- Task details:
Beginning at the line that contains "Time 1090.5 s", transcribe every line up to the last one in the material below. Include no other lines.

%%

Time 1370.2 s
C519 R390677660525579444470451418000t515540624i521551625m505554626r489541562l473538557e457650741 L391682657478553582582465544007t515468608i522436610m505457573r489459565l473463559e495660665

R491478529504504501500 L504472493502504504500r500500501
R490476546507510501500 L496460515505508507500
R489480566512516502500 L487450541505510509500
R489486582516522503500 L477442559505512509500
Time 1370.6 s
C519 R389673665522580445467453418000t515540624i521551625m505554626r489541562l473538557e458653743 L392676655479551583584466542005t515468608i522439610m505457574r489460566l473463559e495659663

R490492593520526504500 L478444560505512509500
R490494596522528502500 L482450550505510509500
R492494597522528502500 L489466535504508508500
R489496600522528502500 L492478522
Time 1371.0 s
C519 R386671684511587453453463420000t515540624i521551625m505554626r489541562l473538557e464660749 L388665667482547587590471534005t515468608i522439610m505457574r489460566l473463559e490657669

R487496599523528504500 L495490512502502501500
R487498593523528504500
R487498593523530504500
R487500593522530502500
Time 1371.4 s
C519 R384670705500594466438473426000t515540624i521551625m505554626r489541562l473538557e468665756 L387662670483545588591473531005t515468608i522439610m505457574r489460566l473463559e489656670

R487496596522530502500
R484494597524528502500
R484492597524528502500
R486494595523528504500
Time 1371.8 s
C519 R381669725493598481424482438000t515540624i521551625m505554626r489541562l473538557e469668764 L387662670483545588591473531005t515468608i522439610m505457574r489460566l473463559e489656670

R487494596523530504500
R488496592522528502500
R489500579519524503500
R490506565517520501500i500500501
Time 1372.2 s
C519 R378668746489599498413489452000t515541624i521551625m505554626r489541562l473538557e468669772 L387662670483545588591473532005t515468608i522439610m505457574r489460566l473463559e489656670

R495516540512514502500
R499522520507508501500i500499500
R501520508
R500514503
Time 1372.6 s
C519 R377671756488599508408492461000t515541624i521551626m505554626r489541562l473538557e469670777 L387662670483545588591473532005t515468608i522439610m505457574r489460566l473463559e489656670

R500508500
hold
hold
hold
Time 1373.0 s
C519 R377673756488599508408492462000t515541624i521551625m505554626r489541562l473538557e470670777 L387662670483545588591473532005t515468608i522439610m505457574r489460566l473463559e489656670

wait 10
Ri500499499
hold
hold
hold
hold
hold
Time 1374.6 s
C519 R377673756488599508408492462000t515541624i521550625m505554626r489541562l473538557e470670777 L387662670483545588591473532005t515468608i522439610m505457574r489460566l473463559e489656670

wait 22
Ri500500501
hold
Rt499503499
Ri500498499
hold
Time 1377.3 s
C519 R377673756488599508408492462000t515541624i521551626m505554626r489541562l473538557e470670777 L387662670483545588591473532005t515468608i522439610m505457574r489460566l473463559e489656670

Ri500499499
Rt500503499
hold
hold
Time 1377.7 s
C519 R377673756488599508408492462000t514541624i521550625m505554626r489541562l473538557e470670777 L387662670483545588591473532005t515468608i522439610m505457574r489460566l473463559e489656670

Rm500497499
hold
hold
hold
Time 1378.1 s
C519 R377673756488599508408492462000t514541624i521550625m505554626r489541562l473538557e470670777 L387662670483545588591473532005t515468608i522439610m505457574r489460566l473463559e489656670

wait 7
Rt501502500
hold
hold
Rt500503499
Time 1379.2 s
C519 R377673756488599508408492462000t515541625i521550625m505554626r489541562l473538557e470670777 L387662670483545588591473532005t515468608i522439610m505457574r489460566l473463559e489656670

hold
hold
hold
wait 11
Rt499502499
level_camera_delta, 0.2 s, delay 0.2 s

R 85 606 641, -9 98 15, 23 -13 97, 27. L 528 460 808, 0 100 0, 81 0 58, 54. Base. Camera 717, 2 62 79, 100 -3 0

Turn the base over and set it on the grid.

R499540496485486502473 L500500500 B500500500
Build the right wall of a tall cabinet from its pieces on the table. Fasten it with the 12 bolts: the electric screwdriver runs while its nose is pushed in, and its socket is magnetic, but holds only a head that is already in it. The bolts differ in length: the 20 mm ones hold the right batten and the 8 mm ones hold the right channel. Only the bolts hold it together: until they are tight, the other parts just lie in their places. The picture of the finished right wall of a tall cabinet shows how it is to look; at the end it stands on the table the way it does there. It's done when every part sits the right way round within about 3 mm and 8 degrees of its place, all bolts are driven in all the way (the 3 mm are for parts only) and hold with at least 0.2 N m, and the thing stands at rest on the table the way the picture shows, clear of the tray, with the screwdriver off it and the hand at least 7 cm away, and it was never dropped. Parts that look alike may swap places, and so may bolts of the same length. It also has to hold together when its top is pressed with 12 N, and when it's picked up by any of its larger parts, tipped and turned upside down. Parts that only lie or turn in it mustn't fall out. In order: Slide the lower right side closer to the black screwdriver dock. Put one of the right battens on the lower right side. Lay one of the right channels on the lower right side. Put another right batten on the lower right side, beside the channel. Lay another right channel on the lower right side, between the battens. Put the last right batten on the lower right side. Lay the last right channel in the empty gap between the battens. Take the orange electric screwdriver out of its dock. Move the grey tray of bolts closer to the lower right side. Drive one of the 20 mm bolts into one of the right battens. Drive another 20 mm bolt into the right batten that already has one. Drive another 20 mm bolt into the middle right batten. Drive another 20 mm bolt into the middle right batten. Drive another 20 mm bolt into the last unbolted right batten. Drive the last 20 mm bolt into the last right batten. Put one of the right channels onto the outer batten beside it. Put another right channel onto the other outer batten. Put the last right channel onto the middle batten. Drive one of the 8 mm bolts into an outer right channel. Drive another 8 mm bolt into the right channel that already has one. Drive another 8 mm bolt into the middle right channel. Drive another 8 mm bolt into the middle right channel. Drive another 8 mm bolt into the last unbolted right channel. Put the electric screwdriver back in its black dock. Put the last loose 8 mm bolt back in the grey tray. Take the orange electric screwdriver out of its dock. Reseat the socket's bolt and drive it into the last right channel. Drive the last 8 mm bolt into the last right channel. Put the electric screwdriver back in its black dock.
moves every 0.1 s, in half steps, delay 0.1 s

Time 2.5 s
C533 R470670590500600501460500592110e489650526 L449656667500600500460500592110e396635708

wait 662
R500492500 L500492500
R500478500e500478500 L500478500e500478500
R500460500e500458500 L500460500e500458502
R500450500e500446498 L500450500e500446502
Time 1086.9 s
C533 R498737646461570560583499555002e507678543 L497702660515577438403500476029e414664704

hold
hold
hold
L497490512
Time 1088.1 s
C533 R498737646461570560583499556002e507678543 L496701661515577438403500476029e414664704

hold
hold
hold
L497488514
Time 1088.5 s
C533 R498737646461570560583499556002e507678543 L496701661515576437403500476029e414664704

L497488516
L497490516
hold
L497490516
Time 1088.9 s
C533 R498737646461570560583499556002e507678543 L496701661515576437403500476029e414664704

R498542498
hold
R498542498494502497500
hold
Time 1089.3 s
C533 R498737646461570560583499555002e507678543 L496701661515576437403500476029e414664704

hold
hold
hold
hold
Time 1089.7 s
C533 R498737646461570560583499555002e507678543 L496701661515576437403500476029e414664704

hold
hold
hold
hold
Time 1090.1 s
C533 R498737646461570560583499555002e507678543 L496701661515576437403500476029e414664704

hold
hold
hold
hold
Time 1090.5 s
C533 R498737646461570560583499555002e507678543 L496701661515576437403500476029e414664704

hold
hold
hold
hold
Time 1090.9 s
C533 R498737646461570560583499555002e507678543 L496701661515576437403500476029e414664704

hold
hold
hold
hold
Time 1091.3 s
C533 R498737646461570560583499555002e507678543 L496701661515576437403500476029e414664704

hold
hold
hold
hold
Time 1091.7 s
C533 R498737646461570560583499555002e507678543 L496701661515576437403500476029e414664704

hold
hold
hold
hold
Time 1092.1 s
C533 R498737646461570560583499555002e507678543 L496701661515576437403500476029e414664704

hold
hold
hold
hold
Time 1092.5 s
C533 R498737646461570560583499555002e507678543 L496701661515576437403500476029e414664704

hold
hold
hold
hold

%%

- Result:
Time 1090.5 s
C533 R498737646461570560583499555002e507678543 L496701661515576437403500476029e414664704

hold
hold
hold
hold
Time 1090.9 s
C533 R498737646461570560583499555002e507678543 L496701661515576437403500476029e414664704

hold
hold
hold
hold
Time 1091.3 s
C533 R498737646461570560583499555002e507678543 L496701661515576437403500476029e414664704

hold
hold
hold
hold
Time 1091.7 s
C533 R498737646461570560583499555002e507678543 L496701661515576437403500476029e414664704

hold
hold
hold
hold
Time 1092.1 s
C533 R498737646461570560583499555002e507678543 L496701661515576437403500476029e414664704

hold
hold
hold
hold
Time 1092.5 s
C533 R498737646461570560583499555002e507678543 L496701661515576437403500476029e414664704

hold
hold
hold
hold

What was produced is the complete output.